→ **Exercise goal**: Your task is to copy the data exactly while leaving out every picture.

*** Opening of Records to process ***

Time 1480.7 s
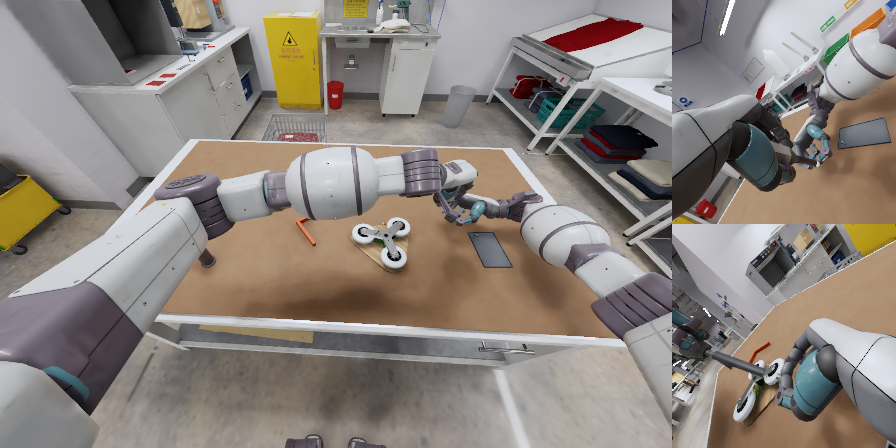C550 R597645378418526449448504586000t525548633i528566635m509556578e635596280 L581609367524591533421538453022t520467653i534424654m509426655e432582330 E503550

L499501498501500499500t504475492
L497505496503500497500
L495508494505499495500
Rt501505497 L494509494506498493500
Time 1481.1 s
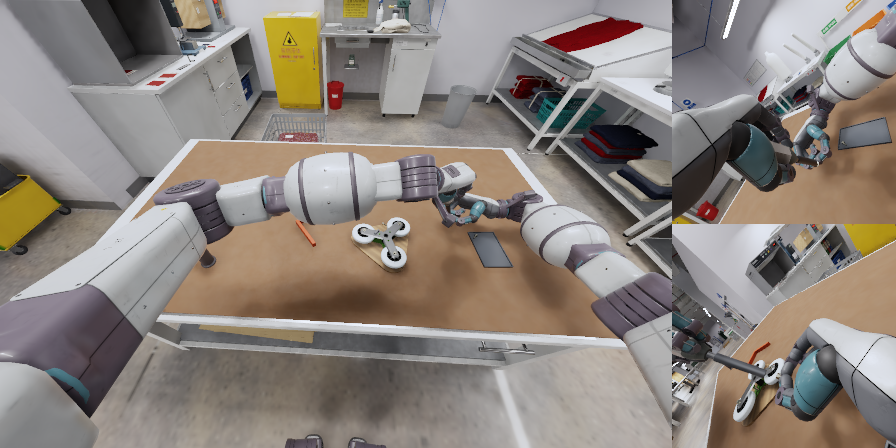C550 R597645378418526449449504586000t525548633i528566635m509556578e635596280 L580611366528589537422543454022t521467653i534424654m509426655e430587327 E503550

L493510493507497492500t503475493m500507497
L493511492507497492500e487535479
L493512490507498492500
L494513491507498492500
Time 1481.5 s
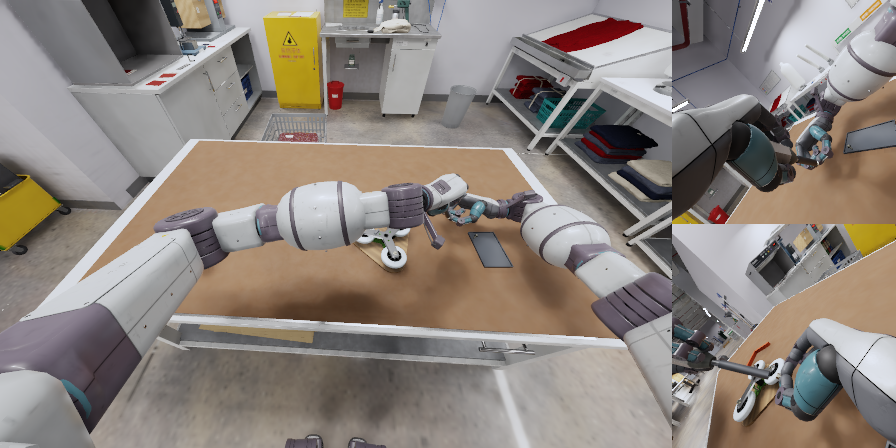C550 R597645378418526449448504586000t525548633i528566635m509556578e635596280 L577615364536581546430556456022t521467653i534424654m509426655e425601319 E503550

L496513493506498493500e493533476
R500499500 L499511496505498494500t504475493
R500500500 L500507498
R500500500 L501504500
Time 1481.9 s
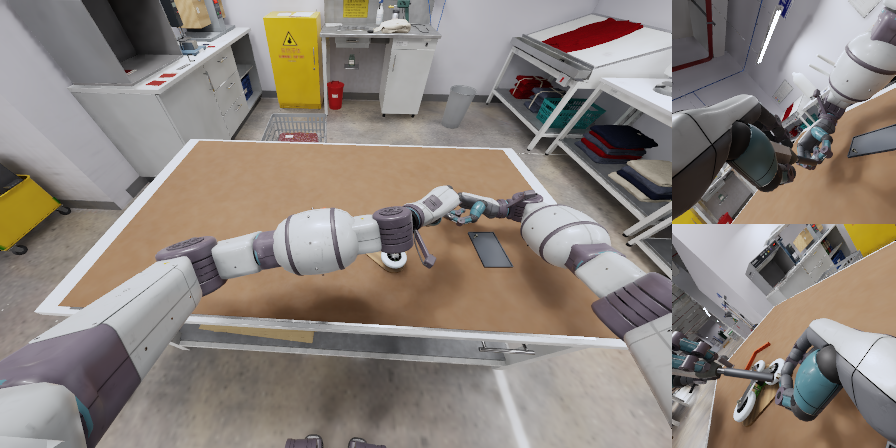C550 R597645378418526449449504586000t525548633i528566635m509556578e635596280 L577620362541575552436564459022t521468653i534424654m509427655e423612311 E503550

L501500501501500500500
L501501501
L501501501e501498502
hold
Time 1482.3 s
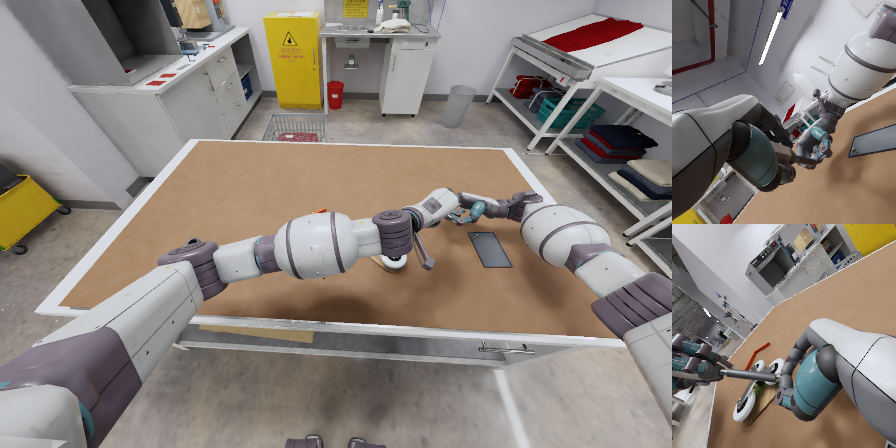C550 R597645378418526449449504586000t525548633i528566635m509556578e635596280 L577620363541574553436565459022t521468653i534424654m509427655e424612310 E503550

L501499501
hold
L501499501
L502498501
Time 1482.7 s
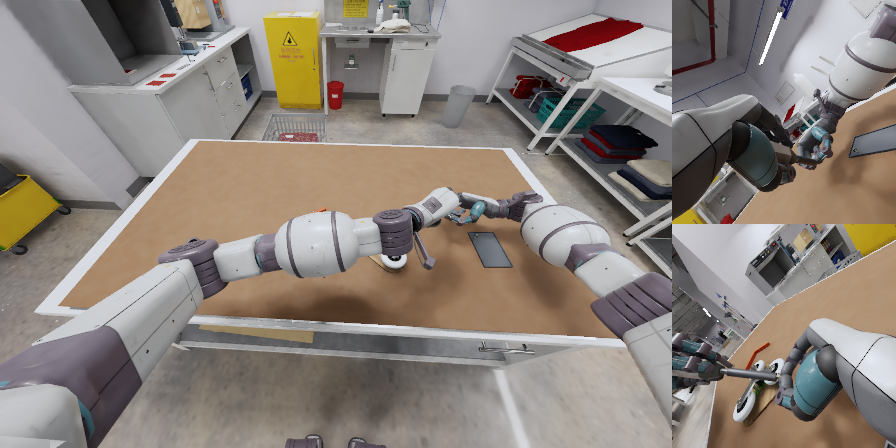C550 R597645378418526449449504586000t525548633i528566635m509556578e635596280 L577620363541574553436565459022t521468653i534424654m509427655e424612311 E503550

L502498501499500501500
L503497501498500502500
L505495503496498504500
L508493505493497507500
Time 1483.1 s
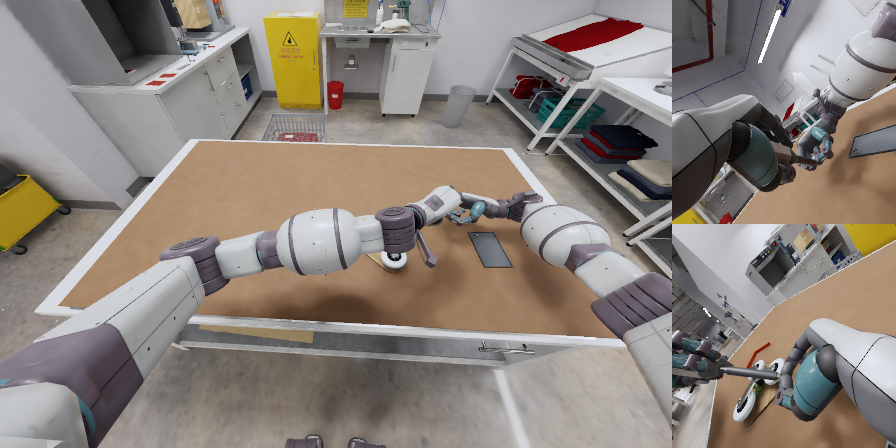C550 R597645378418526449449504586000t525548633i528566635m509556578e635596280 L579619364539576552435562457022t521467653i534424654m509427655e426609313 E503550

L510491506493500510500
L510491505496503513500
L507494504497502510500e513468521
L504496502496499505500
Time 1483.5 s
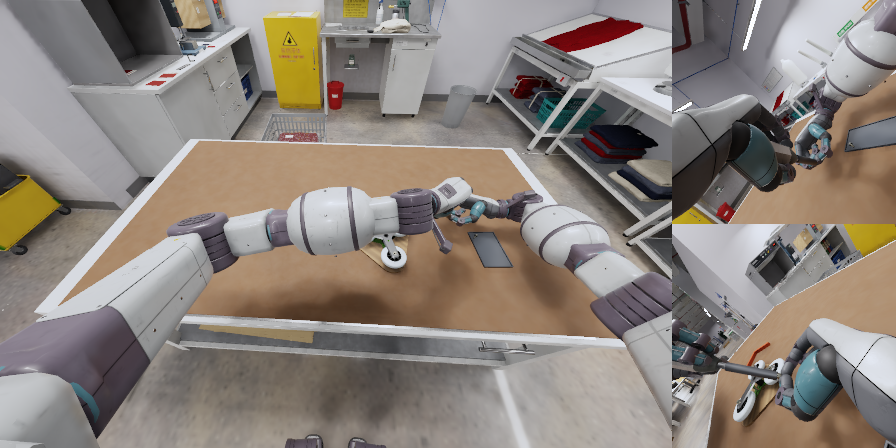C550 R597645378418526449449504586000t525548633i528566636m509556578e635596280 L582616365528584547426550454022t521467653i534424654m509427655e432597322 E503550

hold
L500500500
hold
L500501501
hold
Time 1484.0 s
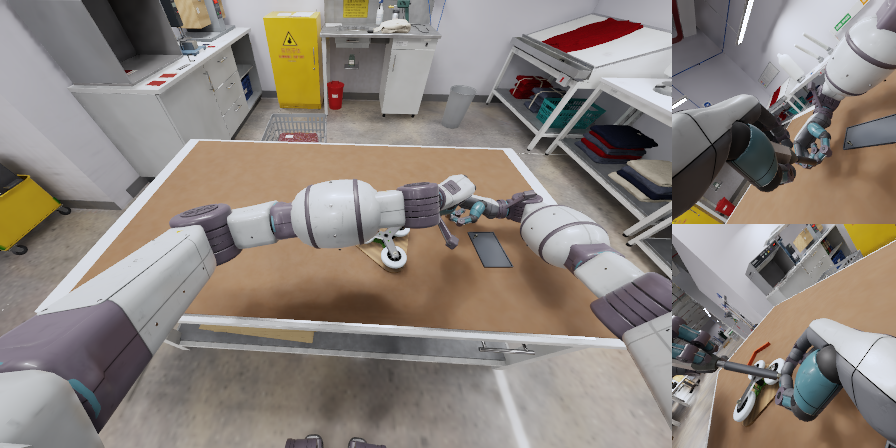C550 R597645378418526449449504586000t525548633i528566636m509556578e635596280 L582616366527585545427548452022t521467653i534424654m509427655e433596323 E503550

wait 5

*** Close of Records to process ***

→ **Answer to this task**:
Time 1480.7 s
C550 R597645378418526449448504586000t525548633i528566635m509556578e635596280 L581609367524591533421538453022t520467653i534424654m509426655e432582330 E503550

L499501498501500499500t504475492
L497505496503500497500
L495508494505499495500
Rt501505497 L494509494506498493500
Time 1481.1 s
C550 R597645378418526449449504586000t525548633i528566635m509556578e635596280 L580611366528589537422543454022t521467653i534424654m509426655e430587327 E503550

L493510493507497492500t503475493m500507497
L493511492507497492500e487535479
L493512490507498492500
L494513491507498492500
Time 1481.5 s
C550 R597645378418526449448504586000t525548633i528566635m509556578e635596280 L577615364536581546430556456022t521467653i534424654m509426655e425601319 E503550

L496513493506498493500e493533476
R500499500 L499511496505498494500t504475493
R500500500 L500507498
R500500500 L501504500
Time 1481.9 s
C550 R597645378418526449449504586000t525548633i528566635m509556578e635596280 L577620362541575552436564459022t521468653i534424654m509427655e423612311 E503550

L501500501501500500500
L501501501
L501501501e501498502
hold
Time 1482.3 s
C550 R597645378418526449449504586000t525548633i528566635m509556578e635596280 L577620363541574553436565459022t521468653i534424654m509427655e424612310 E503550

L501499501
hold
L501499501
L502498501
Time 1482.7 s
C550 R597645378418526449449504586000t525548633i528566635m509556578e635596280 L577620363541574553436565459022t521468653i534424654m509427655e424612311 E503550

L502498501499500501500
L503497501498500502500
L505495503496498504500
L508493505493497507500
Time 1483.1 s
C550 R597645378418526449449504586000t525548633i528566635m509556578e635596280 L579619364539576552435562457022t521467653i534424654m509427655e426609313 E503550

L510491506493500510500
L510491505496503513500
L507494504497502510500e513468521
L504496502496499505500
Time 1483.5 s
C550 R597645378418526449449504586000t525548633i528566636m509556578e635596280 L582616365528584547426550454022t521467653i534424654m509427655e432597322 E503550

hold
L500500500
hold
L500501501
hold
Time 1484.0 s
C550 R597645378418526449449504586000t525548633i528566636m509556578e635596280 L582616366527585545427548452022t521467653i534424654m509427655e433596323 E503550

wait 5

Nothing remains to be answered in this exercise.